Conocer el significado de estos códigos puede convertirse en una herramienta útil para quienes buscan realizar compras más informadas y asegurarse de que los productos que llevan a su mesa coincidan con sus preferencias de consumo.
Cada vez más personas eligen consumir frutas y verduras orgánicas debido a sus métodos de producción, que prescinden del uso de pesticidas y fertilizantes sintéticos. Sin embargo, al momento de realizar las compras, identificar si un vegetal es realmente orgánico puede convertirse en un desafío.
En muchos supermercados, las góndolas de frutas y verduras pueden presentar errores en el etiquetado, productos mezclados o señalizaciones poco claras, lo que genera dudas sobre el origen y el tipo de cultivo de cada alimento. Ante esta situación, existe una herramienta sencilla que puede ayudar a los consumidores a verificar la información: los códigos PLU.

Los códigos PLU (Price Look Up) son una serie de 4 o 5 dígitos impresos en las pequeñas etiquetas adhesivas que llevan muchas frutas y verduras frescas. Este sistema comenzó a utilizarse de manera masiva en los supermercados durante la década de 1990 y se convirtió en un estándar internacional para identificar productos agrícolas.
Estos códigos son administrados por la Federación Internacional para los Estándares de Productos Frescos (IFPS), una organización integrada por asociaciones nacionales de productores de distintos países. Su principal objetivo es mejorar la eficiencia y la trazabilidad en la cadena de suministro de frutas y hortalizas, facilitando la identificación de cada producto desde el campo hasta el punto de venta.
Aunque el sistema fue creado principalmente para optimizar la logística y la comercialización de productos frescos, los consumidores también pueden aprovechar esta información para conocer mejor las características de los alimentos que compran. En aquellos países donde los códigos PLU se utilizan de forma habitual, basta con observar la pequeña etiqueta adherida a la fruta o verdura para obtener datos adicionales sobre el producto y distinguirlo de otros similares.

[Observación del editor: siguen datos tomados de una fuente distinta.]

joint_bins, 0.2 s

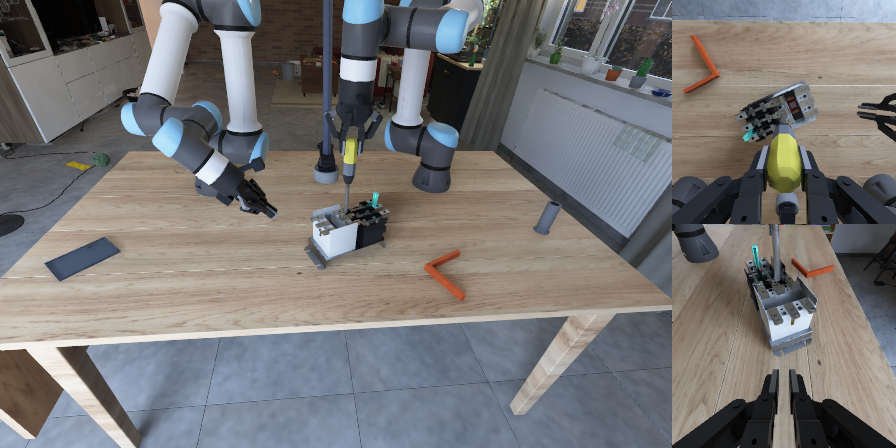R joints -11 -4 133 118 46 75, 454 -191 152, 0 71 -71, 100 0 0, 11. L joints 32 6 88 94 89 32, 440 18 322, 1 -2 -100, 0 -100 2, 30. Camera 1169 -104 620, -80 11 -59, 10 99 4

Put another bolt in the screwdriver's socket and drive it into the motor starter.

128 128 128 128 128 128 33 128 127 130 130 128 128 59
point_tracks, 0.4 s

¿Cuáles son las ventajas de los alimentos orgánicos?
En los últimos años, los alimentos orgánicos han ganado popularidad entre los consumidores que buscan una alimentación más saludable y respetuosa con el medio ambiente. Se trata de productos obtenidos mediante sistemas de producción que evitan el uso de pesticidas, herbicidas y fertilizantes sintéticos, además de restringir el empleo de organismos genéticamente modificados (OGM).
Una de las principales ventajas de los alimentos orgánicos es que su producción promueve prácticas agrícolas más sostenibles, favoreciendo la conservación de los suelos, el uso responsable del agua y la protección de la biodiversidad. Estos métodos también ayudan a reducir la contaminación ambiental y fomentan ecosistemas agrícolas más equilibrados.
Desde el punto de vista del consumidor, muchas personas eligen productos orgánicos porque buscan reducir su exposición a residuos de plaguicidas y consumir alimentos producidos bajo normas específicas de certificación. Además, algunos estudios han encontrado que ciertos productos orgánicos pueden contener niveles ligeramente superiores de algunos compuestos antioxidantes, aunque las diferencias nutricionales respecto de los alimentos convencionales suelen ser pequeñas y variables según el cultivo, la temporada y las condiciones de producción.
Otro aspecto valorado es el bienestar animal. En la producción ganadera orgánica, los animales suelen criarse bajo estándares más estrictos de manejo, con mayor acceso al aire libre, una alimentación basada en insumos orgánicos y un uso más limitado de antibióticos y otros medicamentos, siempre bajo las regulaciones vigentes.
No obstante, es importante señalar que un alimento orgánico no es necesariamente más nutritivo o más seguro que uno convencional. Tanto los productos orgánicos como los tradicionales deben cumplir con las normas sanitarias establecidas para garantizar que sean aptos para el consumo. La principal diferencia radica en el método de producción y las prácticas agrícolas utilizadas durante su cultivo o crianza.
En definitiva, elegir alimentos orgánicos es una decisión que puede responder a diferentes motivos, como la preocupación por el impacto ambiental, el apoyo a sistemas de producción sostenibles, el bienestar animal o la preferencia por reducir la exposición a determinados productos químicos. Cada consumidor puede valorar estos aspectos de acuerdo con sus necesidades, preferencias y presupuesto.